Amongst those which have ratified or acceded to the protocol are Mozambique, Botswana, Mauritius, Kenya, Uganda and Lesotho. Most of these countries do not yet have the legal systems in place to implement the requirements of the Protocol. The major user of transgenic organisms in southern Africa, South Africa, was involved in the discussions during its adoption but has not (yet) signed or ratified.

The need for specific legislation in regard to the use of genetically modified organisms was never a presumption even though it was recognised that regulation was needed from the earliest days of the use of this technology.

The UK had regulated the genetic manipulation, of micro-organisms starting in 1978, and by 1983 had a full set of legally binding regulations in place. The United States, on the other hand, had specified guidelines (the NIH Guidelines) which identified the manner in which such organisms should be used by those funded by the National Institutes of Health.

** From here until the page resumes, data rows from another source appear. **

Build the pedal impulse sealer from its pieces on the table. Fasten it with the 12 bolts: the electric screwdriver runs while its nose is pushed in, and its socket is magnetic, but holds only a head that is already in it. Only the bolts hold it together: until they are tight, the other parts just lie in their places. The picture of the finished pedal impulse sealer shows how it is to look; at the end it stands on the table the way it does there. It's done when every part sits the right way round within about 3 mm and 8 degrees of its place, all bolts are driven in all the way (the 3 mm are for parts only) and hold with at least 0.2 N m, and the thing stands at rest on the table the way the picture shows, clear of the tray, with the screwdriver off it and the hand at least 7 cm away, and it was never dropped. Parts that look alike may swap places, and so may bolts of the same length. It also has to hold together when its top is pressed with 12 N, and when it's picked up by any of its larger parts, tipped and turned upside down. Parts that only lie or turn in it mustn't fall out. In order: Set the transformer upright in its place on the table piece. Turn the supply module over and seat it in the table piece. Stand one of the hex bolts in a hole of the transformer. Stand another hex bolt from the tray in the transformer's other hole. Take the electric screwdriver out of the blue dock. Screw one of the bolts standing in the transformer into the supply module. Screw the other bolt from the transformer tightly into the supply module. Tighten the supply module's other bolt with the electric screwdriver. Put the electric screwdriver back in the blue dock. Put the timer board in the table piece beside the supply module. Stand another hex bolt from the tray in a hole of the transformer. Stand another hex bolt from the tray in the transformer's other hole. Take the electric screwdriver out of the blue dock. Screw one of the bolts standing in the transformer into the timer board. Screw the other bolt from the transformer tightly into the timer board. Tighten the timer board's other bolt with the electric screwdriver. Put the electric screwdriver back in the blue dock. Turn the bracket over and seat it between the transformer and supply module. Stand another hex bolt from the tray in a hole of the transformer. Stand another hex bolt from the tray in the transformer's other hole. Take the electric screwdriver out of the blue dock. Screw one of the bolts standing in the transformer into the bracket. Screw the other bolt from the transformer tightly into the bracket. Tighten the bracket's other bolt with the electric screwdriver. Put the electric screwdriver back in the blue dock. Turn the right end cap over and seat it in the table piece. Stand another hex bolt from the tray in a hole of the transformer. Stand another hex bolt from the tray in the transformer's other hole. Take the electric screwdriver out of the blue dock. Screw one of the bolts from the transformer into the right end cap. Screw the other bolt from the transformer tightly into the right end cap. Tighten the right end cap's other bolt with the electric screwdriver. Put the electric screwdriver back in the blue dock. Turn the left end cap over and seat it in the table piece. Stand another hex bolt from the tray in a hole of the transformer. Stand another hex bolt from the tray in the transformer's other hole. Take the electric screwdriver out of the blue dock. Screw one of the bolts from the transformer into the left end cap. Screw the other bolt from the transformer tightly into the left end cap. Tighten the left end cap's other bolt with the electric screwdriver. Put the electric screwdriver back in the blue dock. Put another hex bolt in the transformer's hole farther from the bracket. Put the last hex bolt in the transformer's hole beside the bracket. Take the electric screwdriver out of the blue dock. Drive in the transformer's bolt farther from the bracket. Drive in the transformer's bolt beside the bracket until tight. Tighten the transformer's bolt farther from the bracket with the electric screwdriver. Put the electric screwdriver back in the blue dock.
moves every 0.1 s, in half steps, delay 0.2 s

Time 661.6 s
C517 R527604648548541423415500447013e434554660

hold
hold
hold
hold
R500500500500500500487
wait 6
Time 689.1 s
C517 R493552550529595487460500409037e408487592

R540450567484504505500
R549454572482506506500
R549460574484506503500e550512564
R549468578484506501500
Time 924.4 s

In 1986 the US Government published its Coordinated Framework for the Regulation of Biotechnology which described the comprehensive federal regulatory policy for ensuring the safety of biotechnology research and products.

Existing statutes provide a basic network of agency jurisdiction over both research and products; this network forms the basis of this coordinated framework and helps assure reasonable safeguards for the public. This framework is expected to evolve in accord with the experiences of the industry and the agencies.

The laws that already existed in the United States regulated specific product uses, such as foods or pesticides. It was considered that genetically modified organisms posed no new risks that could not be covered using the existing system.

This approach provides the opportunity for similar products to be treated similarly by particular regulatory agencies. The underlying policy question was whether the regulatory framework that pertained to products developed by traditional genetic manipulation techniques was adequate for products obtained with the new techniques.

Upon examination of the existing laws available for the regulation of products developed by traditional genetic manipulation techniques, the working group concluded that, for the most part, these laws as currently implemented would address regulatory needs adequately. For certain microbial products, however, additional regulatory requirements, available under existing statutory authority, needed to be established.

The US Administration decided to identify the various tasks needed to regulate biotechnology and clearly indicate the Agency and even the law which would be used to ensure that these technologies were used safely.

Other countries did not (at the time) have the range of environmental, food, drug and safety legislation in place that permitted effective use of existing legislation. In the US it was decided that jurisdiction over the many different biotechnology products would be determined by their use rather than the manner of their products, just as was the case for traditional products.